The Academy has just announced changes for the Oscars, one of which is relatively minor, two of which are ham-fisted at best, disastrous at worst. The minor change is moving up the broadcast date for 2020 to February 9, which will just make award season a little more hectic as there is less breathing room between the major ceremonies. On the whole, not a big deal. The other two changes, though, indicate a serious lack of understanding of people’s actual issues with the Oscars. They are: 1) Limiting the broadcast to three hours by shoving some winner announcements off-air during commercials and editing in shortened clips later in the broadcast (I have a SERIOUS problem with this); and 2) introducing a new “outstanding achievement in popular film” category, which is where the Academy loaded a fancy pistol and shot themselves in the foot.
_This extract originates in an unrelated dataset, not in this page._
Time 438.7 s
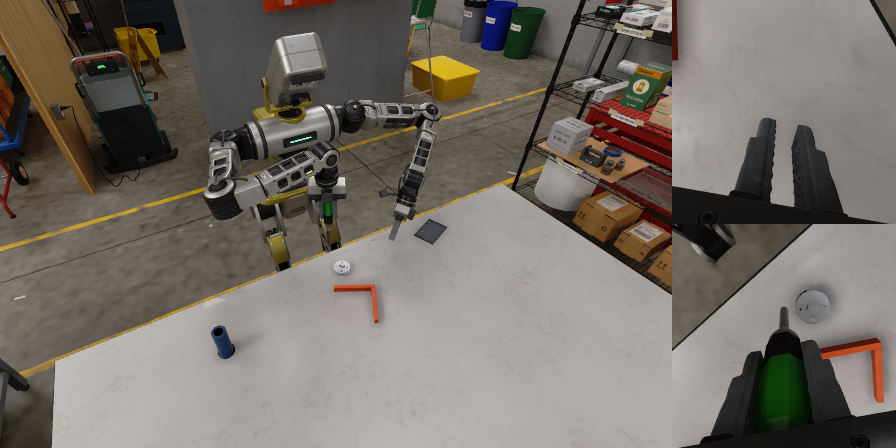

I do not like limiting the broadcast ESPECIALLY when that limitation comes at the expense of people who are not usually celebrated. You know who is going to be awarded off-air and forced into clip packages—the un-famous craft workers who ACTUALLY MAKE THE MOVIES. Every f-cking second of a famous actor’s life is a celebration. Increasingly, thanks to the internet opening up channels for fans to learn more about filmmaking and the people who do it, directors are also extremely celebrated all of the time. You know who isn’t celebrated? Gary Rydstrom. He’s a sound designer and he made the dinosaur roars in Jurassic Park, among the most famous sounds in all of cinema. You don’t know his name, you couldn’t pick him out on the street, and no one asks for his autograph, but you sure as hell know his work. Rydstrom has won Oscars, though, including for Jurassic Park, and it’s the one time he gets to stand up and be recognized for his contributions to cinema. Again, he did this:
That deserves to be recognized! He DESERVES to stand up on a stage in front of his peers and the whole f-cking world that was touched by his work and be recognized for that achievement. The sound designers, the cinematographers, the production designers, the costume designers—these are the people who actually do the work of making a movie and they are the ones who will be shunted to the side and have their big night downgraded to a clip montage or whatever the f-ck and it’s DISGRACEFUL of the Academy to even consider such a thing.
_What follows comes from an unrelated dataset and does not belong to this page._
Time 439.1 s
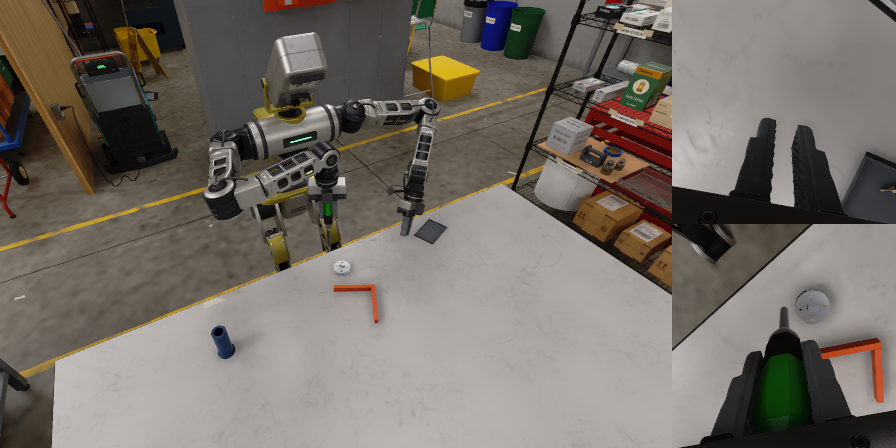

The Oscars are one night. The broadcast being long only sucks when it’s BORING, so fix that by committing to making it a one-night-only extravaganza, not by pushing aside the people who are actually making the movies. No one complains about the Super Bowl being nine hours long because it’s a goddamn spectacle. Turn the Oscars into a spectacular and let those of us who love the pageantry revel in it. Definitely do not attempt to shorten the broadcast by demoting the craftspeople who do not make millions and are not famous and only have one night to be recognized for their work.
And this isn’t even the worst change they’ve announced. No, that award goes to the new “popular film” category. There is already low-level hype for Black Panther to compete for Best Picture, but guess which films will be shoved into this new category? You got it, superhero movies and other such popcorn fare. How do you think it will go down with the public if Black Panther ends up in the Consolation Oscar race, and not Best Picture? You think that will excite anyone? You think people will LIKE that? Because that’s what this is—a consolation prize. It’s acknowledging the gap between Best Picture nominees and movies people actually see and admitting you have no idea how to bridge it.
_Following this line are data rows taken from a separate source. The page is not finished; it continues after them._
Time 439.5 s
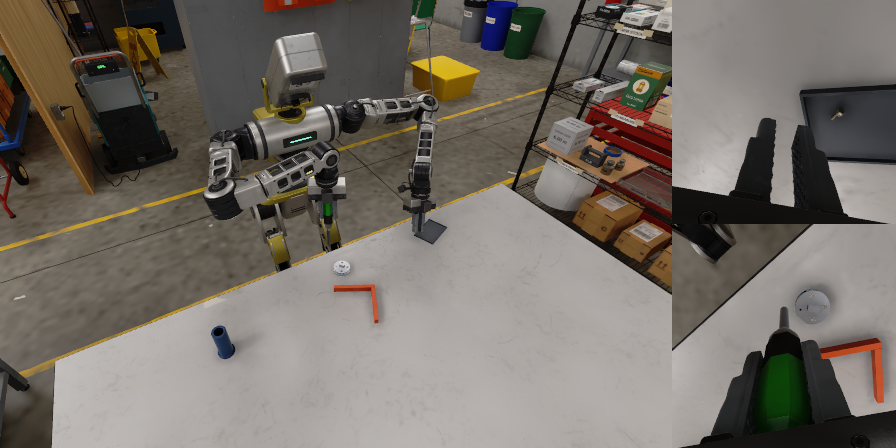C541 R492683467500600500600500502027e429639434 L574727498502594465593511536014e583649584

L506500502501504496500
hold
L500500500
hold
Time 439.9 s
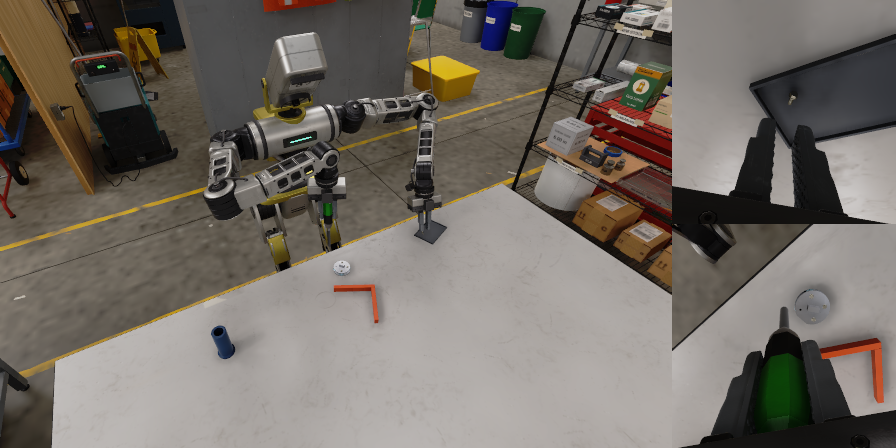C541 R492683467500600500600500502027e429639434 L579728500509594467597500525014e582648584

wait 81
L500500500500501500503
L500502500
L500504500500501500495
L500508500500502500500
I have an idea. Here is my unsolicited consultation on how to fix the “elitist” Best Picture race: Nominate ten films every year, and stipulate to voters that three of their nominations need to come from movies with budgets over $100 million. Right now, the max field is ten films, but they do not have to have ten nominees every year (it’s a weighted system). So make ten nominees compulsory, and voters have to pick three big-budget movies on their ballot. That doesn’t guarantee three popular nominees, but it would greatly increase the odds of a blockbuster making its way onto the Best Picture list each year.
Members will grumble about being forced to choose from films many of them DO see as inferior, and many will point to the separate animated and documentary feature categories as an example of putting different types of films into their own categories. But a superhero movie is not different from an arthouse period drama. They are both live action, they both require the same departments to put them together, they both have the same workflow and editing process. There is no material difference between them except budget (and even then some Oscar bait dramas run up big-ass tabs, see also: Martin Scorsese’s upcoming The Irishman) and audience size. There is NO REASON to separate “popular” movies except for the inherent snobbery of the Academy. So instead of creating a participation trophy to acknowledge that people like going to see big spectacle movies, tell the members to get over themselves and just start nominating popular movies.
Expanding the field to up to ten nominees was supposed to solve that problem but it didn’t, so now it’s time to force members to vote for popular movies. This is a problem with the Academy, not the public—who has no trouble recognizing when a blockbuster is also a well-made film. Don’t make it our problem by creating bullsh-t also-ran categories no one gives a f-ck about, just fix your sh-t, Academy. Value the craft workers who make your films possible, bite the bullet and accept that popular movies can also be good, and say f-ck the run time we’re here to have fun.